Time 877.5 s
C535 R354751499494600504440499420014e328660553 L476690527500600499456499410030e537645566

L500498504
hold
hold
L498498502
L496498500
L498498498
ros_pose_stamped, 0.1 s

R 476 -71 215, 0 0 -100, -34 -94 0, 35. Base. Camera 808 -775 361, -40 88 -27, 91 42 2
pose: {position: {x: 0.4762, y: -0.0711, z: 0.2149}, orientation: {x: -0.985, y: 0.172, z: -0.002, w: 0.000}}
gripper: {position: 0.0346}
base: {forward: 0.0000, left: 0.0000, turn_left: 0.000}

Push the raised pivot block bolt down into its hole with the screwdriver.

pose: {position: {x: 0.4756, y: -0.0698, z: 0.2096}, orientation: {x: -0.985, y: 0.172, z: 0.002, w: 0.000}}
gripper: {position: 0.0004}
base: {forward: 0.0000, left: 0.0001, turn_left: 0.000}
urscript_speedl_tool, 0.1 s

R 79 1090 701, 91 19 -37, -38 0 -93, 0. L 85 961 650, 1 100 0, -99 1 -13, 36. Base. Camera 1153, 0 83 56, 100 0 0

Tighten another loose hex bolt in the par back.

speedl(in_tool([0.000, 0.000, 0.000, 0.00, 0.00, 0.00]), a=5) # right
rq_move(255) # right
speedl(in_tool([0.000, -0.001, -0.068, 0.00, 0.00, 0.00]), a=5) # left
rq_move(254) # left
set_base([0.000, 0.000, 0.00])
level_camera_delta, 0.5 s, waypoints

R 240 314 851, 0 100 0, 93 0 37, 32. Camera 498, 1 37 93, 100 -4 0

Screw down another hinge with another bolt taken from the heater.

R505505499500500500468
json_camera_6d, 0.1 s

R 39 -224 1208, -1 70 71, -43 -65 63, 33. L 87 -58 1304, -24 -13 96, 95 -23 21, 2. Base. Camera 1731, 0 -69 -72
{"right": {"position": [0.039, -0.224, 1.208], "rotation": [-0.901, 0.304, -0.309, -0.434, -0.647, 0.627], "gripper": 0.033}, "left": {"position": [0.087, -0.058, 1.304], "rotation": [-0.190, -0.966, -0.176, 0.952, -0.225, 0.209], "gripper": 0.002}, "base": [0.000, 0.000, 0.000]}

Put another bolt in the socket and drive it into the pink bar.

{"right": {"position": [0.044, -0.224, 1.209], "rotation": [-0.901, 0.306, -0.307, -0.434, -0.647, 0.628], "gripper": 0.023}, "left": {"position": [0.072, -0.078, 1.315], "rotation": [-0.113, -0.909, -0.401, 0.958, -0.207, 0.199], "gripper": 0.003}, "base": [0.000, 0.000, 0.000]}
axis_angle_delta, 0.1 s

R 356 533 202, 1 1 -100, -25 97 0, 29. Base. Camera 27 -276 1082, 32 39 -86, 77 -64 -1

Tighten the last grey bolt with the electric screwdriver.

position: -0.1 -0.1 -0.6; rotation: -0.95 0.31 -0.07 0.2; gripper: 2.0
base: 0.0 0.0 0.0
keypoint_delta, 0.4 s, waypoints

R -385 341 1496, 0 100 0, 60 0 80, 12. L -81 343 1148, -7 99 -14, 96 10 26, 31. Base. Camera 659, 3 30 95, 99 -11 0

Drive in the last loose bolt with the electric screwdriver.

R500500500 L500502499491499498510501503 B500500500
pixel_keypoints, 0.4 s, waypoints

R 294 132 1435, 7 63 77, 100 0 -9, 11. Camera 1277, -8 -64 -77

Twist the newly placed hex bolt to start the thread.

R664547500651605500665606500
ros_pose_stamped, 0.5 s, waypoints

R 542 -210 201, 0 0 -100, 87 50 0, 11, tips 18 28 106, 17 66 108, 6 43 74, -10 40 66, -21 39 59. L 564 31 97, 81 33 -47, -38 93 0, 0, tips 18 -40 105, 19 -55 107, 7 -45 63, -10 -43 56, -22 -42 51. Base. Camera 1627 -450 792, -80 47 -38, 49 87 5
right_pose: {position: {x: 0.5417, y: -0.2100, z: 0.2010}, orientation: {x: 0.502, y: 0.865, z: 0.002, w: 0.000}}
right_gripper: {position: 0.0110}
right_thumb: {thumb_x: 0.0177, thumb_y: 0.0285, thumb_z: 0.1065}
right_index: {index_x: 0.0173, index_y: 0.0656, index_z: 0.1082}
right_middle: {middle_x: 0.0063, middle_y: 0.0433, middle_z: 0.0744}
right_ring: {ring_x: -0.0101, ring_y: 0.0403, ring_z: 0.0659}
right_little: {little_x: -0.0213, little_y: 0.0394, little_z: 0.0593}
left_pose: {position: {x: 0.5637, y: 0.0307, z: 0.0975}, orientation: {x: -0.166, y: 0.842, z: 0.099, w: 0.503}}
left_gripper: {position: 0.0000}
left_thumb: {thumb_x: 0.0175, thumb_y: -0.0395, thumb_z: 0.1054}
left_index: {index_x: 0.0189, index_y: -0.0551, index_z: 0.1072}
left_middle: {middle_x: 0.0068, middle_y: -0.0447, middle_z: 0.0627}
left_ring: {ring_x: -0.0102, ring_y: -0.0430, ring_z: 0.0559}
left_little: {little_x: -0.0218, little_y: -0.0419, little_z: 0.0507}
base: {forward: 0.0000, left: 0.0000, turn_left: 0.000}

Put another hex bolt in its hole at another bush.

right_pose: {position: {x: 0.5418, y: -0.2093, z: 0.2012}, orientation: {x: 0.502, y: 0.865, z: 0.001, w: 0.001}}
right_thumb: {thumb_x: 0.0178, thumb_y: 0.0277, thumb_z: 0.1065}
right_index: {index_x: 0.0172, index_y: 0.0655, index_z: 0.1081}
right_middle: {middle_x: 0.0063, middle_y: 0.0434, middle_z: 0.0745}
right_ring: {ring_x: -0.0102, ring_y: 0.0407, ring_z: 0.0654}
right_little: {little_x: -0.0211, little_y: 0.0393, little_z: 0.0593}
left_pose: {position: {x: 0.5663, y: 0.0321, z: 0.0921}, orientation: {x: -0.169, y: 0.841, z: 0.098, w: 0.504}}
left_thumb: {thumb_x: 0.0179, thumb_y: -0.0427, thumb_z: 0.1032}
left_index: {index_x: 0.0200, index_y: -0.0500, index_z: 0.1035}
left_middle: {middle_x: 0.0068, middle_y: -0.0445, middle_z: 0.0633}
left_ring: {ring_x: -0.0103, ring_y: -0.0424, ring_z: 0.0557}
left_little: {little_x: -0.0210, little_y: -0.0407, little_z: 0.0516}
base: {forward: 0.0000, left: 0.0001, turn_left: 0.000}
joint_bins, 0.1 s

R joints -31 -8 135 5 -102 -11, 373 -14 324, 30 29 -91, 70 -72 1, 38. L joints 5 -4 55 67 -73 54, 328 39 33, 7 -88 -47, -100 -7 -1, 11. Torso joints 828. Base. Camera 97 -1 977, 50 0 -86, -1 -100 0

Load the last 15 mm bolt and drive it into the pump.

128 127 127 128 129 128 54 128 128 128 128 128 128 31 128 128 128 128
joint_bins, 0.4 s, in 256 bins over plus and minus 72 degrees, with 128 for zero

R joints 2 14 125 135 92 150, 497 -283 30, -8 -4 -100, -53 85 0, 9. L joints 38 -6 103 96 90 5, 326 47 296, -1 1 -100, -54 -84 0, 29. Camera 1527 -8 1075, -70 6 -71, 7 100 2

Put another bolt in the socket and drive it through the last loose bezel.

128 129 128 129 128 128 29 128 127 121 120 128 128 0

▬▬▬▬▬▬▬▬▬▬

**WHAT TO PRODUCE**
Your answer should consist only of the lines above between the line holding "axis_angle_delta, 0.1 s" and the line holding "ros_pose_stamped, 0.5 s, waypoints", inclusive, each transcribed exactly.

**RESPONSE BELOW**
axis_angle_delta, 0.1 s

R 356 533 202, 1 1 -100, -25 97 0, 29. Base. Camera 27 -276 1082, 32 39 -86, 77 -64 -1

Tighten the last grey bolt with the electric screwdriver.

position: -0.1 -0.1 -0.6; rotation: -0.95 0.31 -0.07 0.2; gripper: 2.0
base: 0.0 0.0 0.0
keypoint_delta, 0.4 s, waypoints

R -385 341 1496, 0 100 0, 60 0 80, 12. L -81 343 1148, -7 99 -14, 96 10 26, 31. Base. Camera 659, 3 30 95, 99 -11 0

Drive in the last loose bolt with the electric screwdriver.

R500500500 L500502499491499498510501503 B500500500
pixel_keypoints, 0.4 s, waypoints

R 294 132 1435, 7 63 77, 100 0 -9, 11. Camera 1277, -8 -64 -77

Twist the newly placed hex bolt to start the thread.

R664547500651605500665606500
ros_pose_stamped, 0.5 s, waypoints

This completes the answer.